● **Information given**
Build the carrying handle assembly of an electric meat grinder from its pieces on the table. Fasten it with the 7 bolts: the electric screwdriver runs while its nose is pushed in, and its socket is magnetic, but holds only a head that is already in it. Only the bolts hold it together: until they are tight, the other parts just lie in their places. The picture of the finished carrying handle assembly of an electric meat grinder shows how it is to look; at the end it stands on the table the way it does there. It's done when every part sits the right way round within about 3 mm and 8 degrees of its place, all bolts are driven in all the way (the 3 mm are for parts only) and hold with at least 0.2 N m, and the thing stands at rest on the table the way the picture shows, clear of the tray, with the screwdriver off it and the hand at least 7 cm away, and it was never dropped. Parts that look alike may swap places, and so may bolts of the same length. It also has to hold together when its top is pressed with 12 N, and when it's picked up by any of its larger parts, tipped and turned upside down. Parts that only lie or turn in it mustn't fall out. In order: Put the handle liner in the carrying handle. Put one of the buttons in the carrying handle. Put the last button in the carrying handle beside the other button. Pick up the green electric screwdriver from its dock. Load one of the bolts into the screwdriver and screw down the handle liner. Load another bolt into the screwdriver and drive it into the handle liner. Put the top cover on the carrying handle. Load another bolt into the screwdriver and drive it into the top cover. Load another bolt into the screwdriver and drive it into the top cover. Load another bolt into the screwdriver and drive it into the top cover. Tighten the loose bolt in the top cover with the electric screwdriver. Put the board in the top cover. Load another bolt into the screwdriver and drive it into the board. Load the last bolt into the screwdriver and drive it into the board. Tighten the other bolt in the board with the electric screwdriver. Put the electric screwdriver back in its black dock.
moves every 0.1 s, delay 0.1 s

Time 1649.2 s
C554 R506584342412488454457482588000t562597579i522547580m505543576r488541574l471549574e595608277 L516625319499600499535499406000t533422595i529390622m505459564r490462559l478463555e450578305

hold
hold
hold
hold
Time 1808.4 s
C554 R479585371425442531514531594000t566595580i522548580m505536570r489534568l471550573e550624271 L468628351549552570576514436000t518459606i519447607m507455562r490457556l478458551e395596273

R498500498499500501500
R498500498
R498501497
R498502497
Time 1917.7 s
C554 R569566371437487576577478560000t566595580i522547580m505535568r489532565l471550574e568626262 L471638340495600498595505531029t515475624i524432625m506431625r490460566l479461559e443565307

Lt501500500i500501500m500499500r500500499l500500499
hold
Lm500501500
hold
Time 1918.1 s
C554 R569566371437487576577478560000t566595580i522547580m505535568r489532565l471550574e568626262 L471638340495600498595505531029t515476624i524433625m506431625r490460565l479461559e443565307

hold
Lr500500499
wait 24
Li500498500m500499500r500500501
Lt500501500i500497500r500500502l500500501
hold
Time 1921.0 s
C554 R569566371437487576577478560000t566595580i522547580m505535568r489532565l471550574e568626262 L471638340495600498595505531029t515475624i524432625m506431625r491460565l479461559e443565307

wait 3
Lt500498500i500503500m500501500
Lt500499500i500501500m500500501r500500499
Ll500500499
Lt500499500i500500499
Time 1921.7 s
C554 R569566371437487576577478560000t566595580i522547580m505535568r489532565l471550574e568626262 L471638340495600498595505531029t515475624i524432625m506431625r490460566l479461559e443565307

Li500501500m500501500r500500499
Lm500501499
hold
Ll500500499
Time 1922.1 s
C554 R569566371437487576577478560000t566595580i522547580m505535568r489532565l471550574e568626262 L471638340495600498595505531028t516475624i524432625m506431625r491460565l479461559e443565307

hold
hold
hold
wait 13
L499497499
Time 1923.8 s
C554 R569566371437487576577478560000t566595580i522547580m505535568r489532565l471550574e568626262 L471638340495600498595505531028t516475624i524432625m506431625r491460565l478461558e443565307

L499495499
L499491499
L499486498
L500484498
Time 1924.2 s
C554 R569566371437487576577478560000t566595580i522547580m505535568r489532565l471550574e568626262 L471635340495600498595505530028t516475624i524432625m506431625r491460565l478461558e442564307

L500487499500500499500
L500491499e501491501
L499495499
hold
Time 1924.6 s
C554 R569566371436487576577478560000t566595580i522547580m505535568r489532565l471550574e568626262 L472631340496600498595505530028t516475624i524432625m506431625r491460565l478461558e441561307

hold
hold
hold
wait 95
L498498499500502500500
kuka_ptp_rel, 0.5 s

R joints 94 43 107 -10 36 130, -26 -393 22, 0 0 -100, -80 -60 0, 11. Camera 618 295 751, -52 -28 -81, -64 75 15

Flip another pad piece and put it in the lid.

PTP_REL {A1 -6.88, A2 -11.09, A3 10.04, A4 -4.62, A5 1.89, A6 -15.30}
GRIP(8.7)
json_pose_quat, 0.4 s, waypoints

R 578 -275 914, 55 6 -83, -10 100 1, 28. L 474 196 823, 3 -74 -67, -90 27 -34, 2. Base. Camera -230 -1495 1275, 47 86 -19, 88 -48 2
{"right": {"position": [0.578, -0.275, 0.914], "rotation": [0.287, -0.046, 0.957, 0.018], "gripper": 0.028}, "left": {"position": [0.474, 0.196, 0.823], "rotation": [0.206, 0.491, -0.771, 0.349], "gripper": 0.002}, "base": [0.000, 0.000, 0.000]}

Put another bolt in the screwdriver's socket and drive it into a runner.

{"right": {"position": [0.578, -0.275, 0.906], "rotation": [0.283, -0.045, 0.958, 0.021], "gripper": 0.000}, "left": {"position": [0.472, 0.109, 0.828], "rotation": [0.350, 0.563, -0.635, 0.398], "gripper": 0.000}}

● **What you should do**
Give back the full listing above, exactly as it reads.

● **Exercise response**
Build the carrying handle assembly of an electric meat grinder from its pieces on the table. Fasten it with the 7 bolts: the electric screwdriver runs while its nose is pushed in, and its socket is magnetic, but holds only a head that is already in it. Only the bolts hold it together: until they are tight, the other parts just lie in their places. The picture of the finished carrying handle assembly of an electric meat grinder shows how it is to look; at the end it stands on the table the way it does there. It's done when every part sits the right way round within about 3 mm and 8 degrees of its place, all bolts are driven in all the way (the 3 mm are for parts only) and hold with at least 0.2 N m, and the thing stands at rest on the table the way the picture shows, clear of the tray, with the screwdriver off it and the hand at least 7 cm away, and it was never dropped. Parts that look alike may swap places, and so may bolts of the same length. It also has to hold together when its top is pressed with 12 N, and when it's picked up by any of its larger parts, tipped and turned upside down. Parts that only lie or turn in it mustn't fall out. In order: Put the handle liner in the carrying handle. Put one of the buttons in the carrying handle. Put the last button in the carrying handle beside the other button. Pick up the green electric screwdriver from its dock. Load one of the bolts into the screwdriver and screw down the handle liner. Load another bolt into the screwdriver and drive it into the handle liner. Put the top cover on the carrying handle. Load another bolt into the screwdriver and drive it into the top cover. Load another bolt into the screwdriver and drive it into the top cover. Load another bolt into the screwdriver and drive it into the top cover. Tighten the loose bolt in the top cover with the electric screwdriver. Put the board in the top cover. Load another bolt into the screwdriver and drive it into the board. Load the last bolt into the screwdriver and drive it into the board. Tighten the other bolt in the board with the electric screwdriver. Put the electric screwdriver back in its black dock.
moves every 0.1 s, delay 0.1 s

Time 1649.2 s
C554 R506584342412488454457482588000t562597579i522547580m505543576r488541574l471549574e595608277 L516625319499600499535499406000t533422595i529390622m505459564r490462559l478463555e450578305

hold
hold
hold
hold
Time 1808.4 s
C554 R479585371425442531514531594000t566595580i522548580m505536570r489534568l471550573e550624271 L468628351549552570576514436000t518459606i519447607m507455562r490457556l478458551e395596273

R498500498499500501500
R498500498
R498501497
R498502497
Time 1917.7 s
C554 R569566371437487576577478560000t566595580i522547580m505535568r489532565l471550574e568626262 L471638340495600498595505531029t515475624i524432625m506431625r490460566l479461559e443565307

Lt501500500i500501500m500499500r500500499l500500499
hold
Lm500501500
hold
Time 1918.1 s
C554 R569566371437487576577478560000t566595580i522547580m505535568r489532565l471550574e568626262 L471638340495600498595505531029t515476624i524433625m506431625r490460565l479461559e443565307

hold
Lr500500499
wait 24
Li500498500m500499500r500500501
Lt500501500i500497500r500500502l500500501
hold
Time 1921.0 s
C554 R569566371437487576577478560000t566595580i522547580m505535568r489532565l471550574e568626262 L471638340495600498595505531029t515475624i524432625m506431625r491460565l479461559e443565307

wait 3
Lt500498500i500503500m500501500
Lt500499500i500501500m500500501r500500499
Ll500500499
Lt500499500i500500499
Time 1921.7 s
C554 R569566371437487576577478560000t566595580i522547580m505535568r489532565l471550574e568626262 L471638340495600498595505531029t515475624i524432625m506431625r490460566l479461559e443565307

Li500501500m500501500r500500499
Lm500501499
hold
Ll500500499
Time 1922.1 s
C554 R569566371437487576577478560000t566595580i522547580m505535568r489532565l471550574e568626262 L471638340495600498595505531028t516475624i524432625m506431625r491460565l479461559e443565307

hold
hold
hold
wait 13
L499497499
Time 1923.8 s
C554 R569566371437487576577478560000t566595580i522547580m505535568r489532565l471550574e568626262 L471638340495600498595505531028t516475624i524432625m506431625r491460565l478461558e443565307

L499495499
L499491499
L499486498
L500484498
Time 1924.2 s
C554 R569566371437487576577478560000t566595580i522547580m505535568r489532565l471550574e568626262 L471635340495600498595505530028t516475624i524432625m506431625r491460565l478461558e442564307

L500487499500500499500
L500491499e501491501
L499495499
hold
Time 1924.6 s
C554 R569566371436487576577478560000t566595580i522547580m505535568r489532565l471550574e568626262 L472631340496600498595505530028t516475624i524432625m506431625r491460565l478461558e441561307

hold
hold
hold
wait 95
L498498499500502500500
kuka_ptp_rel, 0.5 s

R joints 94 43 107 -10 36 130, -26 -393 22, 0 0 -100, -80 -60 0, 11. Camera 618 295 751, -52 -28 -81, -64 75 15

Flip another pad piece and put it in the lid.

PTP_REL {A1 -6.88, A2 -11.09, A3 10.04, A4 -4.62, A5 1.89, A6 -15.30}
GRIP(8.7)
json_pose_quat, 0.4 s, waypoints

R 578 -275 914, 55 6 -83, -10 100 1, 28. L 474 196 823, 3 -74 -67, -90 27 -34, 2. Base. Camera -230 -1495 1275, 47 86 -19, 88 -48 2
{"right": {"position": [0.578, -0.275, 0.914], "rotation": [0.287, -0.046, 0.957, 0.018], "gripper": 0.028}, "left": {"position": [0.474, 0.196, 0.823], "rotation": [0.206, 0.491, -0.771, 0.349], "gripper": 0.002}, "base": [0.000, 0.000, 0.000]}

Put another bolt in the screwdriver's socket and drive it into a runner.

{"right": {"position": [0.578, -0.275, 0.906], "rotation": [0.283, -0.045, 0.958, 0.021], "gripper": 0.000}, "left": {"position": [0.472, 0.109, 0.828], "rotation": [0.350, 0.563, -0.635, 0.398], "gripper": 0.000}}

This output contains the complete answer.